- Original language: English
- Written by: Arthur Kopit
- Characters: Emily Stilson Amy Doctors Nurses Billy Mr. Brownstein Mrs. Timmins
- Genre: Drama

Premiere
- Date: March 3, 1978
- Place: Yale Repertory Theatre New Haven, CT

= Wings (play) =

Play written by Arthur Kopit

Wings is a 1978 play by American playwright Arthur Kopit. Originating as a radio play, it was later adapted for stage and screen.

In 1976, Kopit was commissioned to write an original radio play by the NPR drama project Earplay. Just prior, his father had suffered a debilitating stroke, which inspired Kopit to write the play about the language disorder and psychological perspective of a stroke victim. The female character of the play is an amalgam of two women who were both patients at the rehab center that cared for his father.

==Production history==
The first professional stage production of Wings opened at the Yale Repertory Theatre in New Haven, Connecticut on March 3, 1978, with Constance Cummings as Emily Stilson, and Marianne Owen as Amy.

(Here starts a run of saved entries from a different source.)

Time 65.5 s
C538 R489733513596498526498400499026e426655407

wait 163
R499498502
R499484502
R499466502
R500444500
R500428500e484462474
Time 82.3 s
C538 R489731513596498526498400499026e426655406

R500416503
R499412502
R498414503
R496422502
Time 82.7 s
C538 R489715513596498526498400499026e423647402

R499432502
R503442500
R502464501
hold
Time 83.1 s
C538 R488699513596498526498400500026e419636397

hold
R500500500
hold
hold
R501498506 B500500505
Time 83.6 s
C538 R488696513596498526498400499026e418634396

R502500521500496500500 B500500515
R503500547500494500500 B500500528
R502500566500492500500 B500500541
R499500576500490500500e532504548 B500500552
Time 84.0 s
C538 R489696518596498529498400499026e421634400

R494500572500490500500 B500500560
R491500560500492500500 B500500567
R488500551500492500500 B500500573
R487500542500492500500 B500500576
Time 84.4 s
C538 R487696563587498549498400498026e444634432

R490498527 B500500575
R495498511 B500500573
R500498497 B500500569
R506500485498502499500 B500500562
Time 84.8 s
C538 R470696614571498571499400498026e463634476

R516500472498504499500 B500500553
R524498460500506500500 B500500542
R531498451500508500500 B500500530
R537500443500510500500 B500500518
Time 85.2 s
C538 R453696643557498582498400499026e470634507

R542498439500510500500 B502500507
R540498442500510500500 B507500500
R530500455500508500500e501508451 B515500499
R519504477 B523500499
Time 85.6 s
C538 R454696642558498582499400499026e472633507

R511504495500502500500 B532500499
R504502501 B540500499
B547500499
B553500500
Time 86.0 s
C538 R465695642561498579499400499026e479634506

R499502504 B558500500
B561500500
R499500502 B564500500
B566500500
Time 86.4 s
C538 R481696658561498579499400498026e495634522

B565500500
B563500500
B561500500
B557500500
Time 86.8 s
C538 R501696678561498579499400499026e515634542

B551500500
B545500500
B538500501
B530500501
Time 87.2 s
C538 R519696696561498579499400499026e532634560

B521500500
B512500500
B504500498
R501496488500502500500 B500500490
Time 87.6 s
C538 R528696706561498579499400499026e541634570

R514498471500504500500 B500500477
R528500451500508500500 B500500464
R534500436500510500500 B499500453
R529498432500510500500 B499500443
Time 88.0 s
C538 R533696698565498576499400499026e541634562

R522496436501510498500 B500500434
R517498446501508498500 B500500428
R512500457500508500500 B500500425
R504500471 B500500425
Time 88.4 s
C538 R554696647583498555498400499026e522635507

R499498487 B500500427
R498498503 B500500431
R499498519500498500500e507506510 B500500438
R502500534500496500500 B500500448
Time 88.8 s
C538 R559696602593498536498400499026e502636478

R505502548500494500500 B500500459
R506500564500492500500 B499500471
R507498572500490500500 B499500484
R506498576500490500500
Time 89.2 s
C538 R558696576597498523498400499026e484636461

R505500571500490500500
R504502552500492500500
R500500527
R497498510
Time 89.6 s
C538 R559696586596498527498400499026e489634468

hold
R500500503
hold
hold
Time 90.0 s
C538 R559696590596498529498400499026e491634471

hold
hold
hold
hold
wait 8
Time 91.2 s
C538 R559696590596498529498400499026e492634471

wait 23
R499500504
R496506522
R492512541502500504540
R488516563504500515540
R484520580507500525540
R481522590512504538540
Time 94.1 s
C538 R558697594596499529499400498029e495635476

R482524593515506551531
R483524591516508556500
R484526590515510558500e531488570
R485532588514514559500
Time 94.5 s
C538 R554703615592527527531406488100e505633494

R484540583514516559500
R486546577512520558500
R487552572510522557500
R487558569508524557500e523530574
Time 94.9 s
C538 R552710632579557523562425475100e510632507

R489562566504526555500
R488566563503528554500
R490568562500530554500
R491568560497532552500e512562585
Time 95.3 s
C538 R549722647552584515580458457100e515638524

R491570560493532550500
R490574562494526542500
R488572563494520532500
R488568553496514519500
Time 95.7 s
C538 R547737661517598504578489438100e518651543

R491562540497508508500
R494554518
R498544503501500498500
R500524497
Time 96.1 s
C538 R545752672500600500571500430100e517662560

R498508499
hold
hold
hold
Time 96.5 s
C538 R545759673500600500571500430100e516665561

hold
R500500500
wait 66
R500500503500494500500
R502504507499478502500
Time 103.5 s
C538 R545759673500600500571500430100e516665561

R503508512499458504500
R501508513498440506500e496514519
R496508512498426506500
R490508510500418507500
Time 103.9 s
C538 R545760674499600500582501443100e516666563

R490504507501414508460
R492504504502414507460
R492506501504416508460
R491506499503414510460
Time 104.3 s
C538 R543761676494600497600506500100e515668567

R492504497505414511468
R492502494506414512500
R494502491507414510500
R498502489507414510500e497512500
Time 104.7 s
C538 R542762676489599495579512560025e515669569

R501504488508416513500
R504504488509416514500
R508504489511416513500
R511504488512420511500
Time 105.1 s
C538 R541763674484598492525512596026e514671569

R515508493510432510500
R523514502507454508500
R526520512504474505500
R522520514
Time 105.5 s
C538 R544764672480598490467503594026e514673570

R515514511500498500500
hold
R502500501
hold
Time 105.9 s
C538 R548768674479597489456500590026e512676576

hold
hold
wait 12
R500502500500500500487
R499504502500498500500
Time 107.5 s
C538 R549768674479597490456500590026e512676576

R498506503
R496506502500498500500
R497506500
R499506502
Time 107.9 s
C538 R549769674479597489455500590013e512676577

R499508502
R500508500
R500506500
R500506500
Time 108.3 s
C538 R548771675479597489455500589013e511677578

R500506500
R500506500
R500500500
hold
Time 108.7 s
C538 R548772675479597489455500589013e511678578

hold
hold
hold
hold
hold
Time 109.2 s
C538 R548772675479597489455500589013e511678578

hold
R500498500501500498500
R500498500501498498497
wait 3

The Yale Rep Theatre cast and crew was as follows:
- Emily Stilson - Constance Cummings
- Amy - Marianne Owen
- Doctors - Geoffrey Pierson, Roy Steinberg
- Nurses - Caris Corfman, Carol Ostrow
- Billy - Richard Grusin
- Mr. Brownstein - Ira Bernstein
- Mrs. Timmins - Betty Pelzer
- Directed by John Madden
- Designed by Andrew Jackness
- Costumes by Jeanne Button
- Lighting by Tom Schraeder
- Sound by Tom Voegeli
- Music by Herb Pilhofer

Wings opened at the Off-Broadway New York Shakespeare Festival Public/ Newman Theater, presented by Joseph Papp, on June 21, 1978 for a limited run to July 2, 1978. This was the Yale Rep production with the same cast and creatives.

Wings opened on Broadway at the Lyceum Theatre on January 28, 1979 and closed on May 5, 1979 after 113 performances and 6 previews.
The cast and crew was as follows:
- Emily Stilson - Constance Cummings
- Amy - Mary-Joan Negro
- Doctors - Roy Steinberg, Ross Petty
- Nurses - Gina Franz, Mary Michele Rutherfurd
- Billy - James Tolkan
- Mr. Brownstein - Carl Don
- Mrs. Timmins - Betty Pelzer
- Directed by John Madden
- Designed by Andrew Jackness
- Costumes by Jeanne Button
- Lighting by Tom Schraeder
- Sound by Tom Voegeli
- Music by Herb Pilhofer

It was filmed for U.S. television in 1983, starring Constance Cummings and Mary-Joan Negro.

==Themes==
Richard Eder wrote in The New York Times: "Wings is a remarkable attempt to dramatize the agony of a stroke victim. It presents [a] mind whose language has been knocked out from under it; one that struggles blindly, with alternating grace and terror, to regain its footing."

Michael Billington wrote: "...this is a play about language – about Emily’s progress from a jumbled, disordered speech to one that achieves a wondrous coherence."

==Awards and recognition==
- 1979 Drama Desk Award, Outstanding Actress in a Play, Cummings, winner
- 1979 Drama Desk Award Outstanding Director of a Play, nominee
- 1979 Drama Desk Award Outstanding New Play, nominee
- 1979 Obie Award, Performance, Cummings, winner
- 1979 Tony Award Play, nominee
- 1979 Tony Award Actress in a Play, Cummings, winner
- 1979 Tony Award Featured Actress in a Play, Mary-Joan Negro, nominee
- 1979 Selection, The Burns Mantle Theater Yearbook, The Best Plays of 1978-1979

==Adaptations==

The play was adapted into a musical of the same name with music by Jeffrey Lunden and book and lyrics by Arthur Perlman, which premiered at Chicago's Goodman Theatre in October 1992.